其次,本书以“国家认同”作为空间叙事的诉求点,主要是基于以下两个原因。第一,布鲁克斯一生的诗歌创作都是致力于从主题内容和艺术形式上探寻黑人的自我定义、自我表征和自我表达。对于黑人自我身份认同的困境,杜波伊斯做出了最精辟、最透彻的阐释,即美国性与黑人性的双重意识在黑人灵魂深处的对抗和冲突。在现代社会语境中,双重意识的冲突演变为族裔身份认同与国家身份认同的冲突,因此,布鲁克斯最终寻求的解决是在两者的互动与协商中获得完整的国族身份认同。第二,美国黑人因其特殊的种族历史经历,“黑人解放”(Balck Liberation)成为贯穿黑人文学的重要主题之一。美国社会长期以往的种族歧视和种族压迫的政治合理性正是建立在黑人被剥夺了与生俱来的、完整的公民身份基础之上。因此,完整、平等的公民身份是黑人解放的重要途径与目标,这也是在获得美国国家共同体的成员资格和认同感,即国家身份认同的框架内才能实现。因此,国族身份认同是一个可以统摄布鲁克斯一生创作的重要主题。虽然布鲁克斯对黑人身份的探寻在不同历史时期涵盖了国家身份和族裔身份的不同内容与侧重点,但是纵观其一生的创作,布鲁克斯不懈地探寻一条在政治国家共同体中求同存异的、多元化的美利坚民族身份建构。

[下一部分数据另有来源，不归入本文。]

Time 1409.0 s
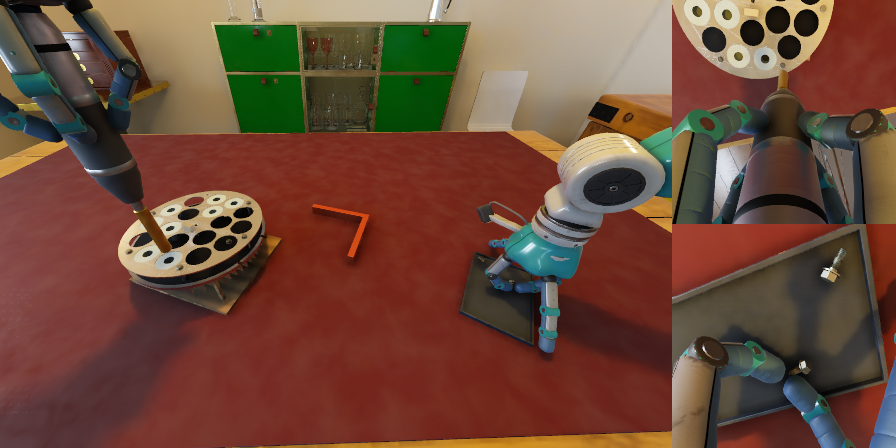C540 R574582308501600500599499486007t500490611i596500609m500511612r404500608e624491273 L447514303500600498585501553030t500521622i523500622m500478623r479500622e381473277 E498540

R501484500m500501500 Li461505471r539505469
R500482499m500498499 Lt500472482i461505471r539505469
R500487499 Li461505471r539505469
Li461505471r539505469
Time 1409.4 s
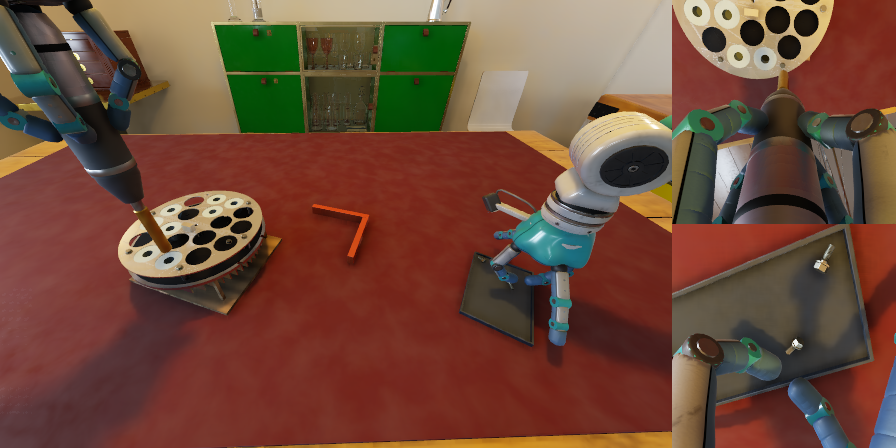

另外,本书在整体上采取了政治国家与公民社会二分法的结构理论。现代资本主义民主社会是建立在政治国家与公民社会两分法的结构之上。公民社会在国家公共权力与私人自治领域之间形成了一个中介性地带,一方面维护公民个人的权利和自由不受国家职能过度扩张的侵犯,另一方面为公民个体与政治国家进行协商和妥协提供了制度化的商谈机制。因此,公民社会承担着培育私人自治领域公共性的社会功能,以及生成政治国家合法性的政治功能。换言之,公民社会既是公民个体在参与的基础上形成对国家共同体认同与忠诚的社会文化空间,也是国家公共权力在公众舆论的基础上巩固合理性与合法性的政治权力空间。政治国家与公民社会两分法为布鲁克斯的空间叙事与国族认同的动态研究提供了有力的社会理论框架。因此,本书将布鲁克斯诗歌中不同历史时期的“黑人空间”置于公民社会之中,将美国国家身份与国家意识置于政治国家系统中,借助于公民社会两分法结构之间的协商机制,探讨黑人的公民身份诉求与美国国家体系中公民身份的排斥和吸纳之间的互动与协商。公民社会二分法结构理论有利于规避以往黑人文学研究中的片面性和狭隘性。总而言之,政治国家与公民社会的二分法结构理论为本书提供了一种双向互动的分析思路。政治国家通过对公民身份的界定以及公民身份的实践将外来者黑人排斥出局的时候,政治国家实际上对黑人群体实行了一种规训的作用,但是在承认这些作用的同时,宪政体制作为政治国家的一种理想,它也为共同体内的弱势群体和受压迫群体提供了一种潜在的武器,本书正是以两股力量之间的抗衡为动力机制,探寻布鲁克斯作品中的空间叙事与国族认同的动态关系。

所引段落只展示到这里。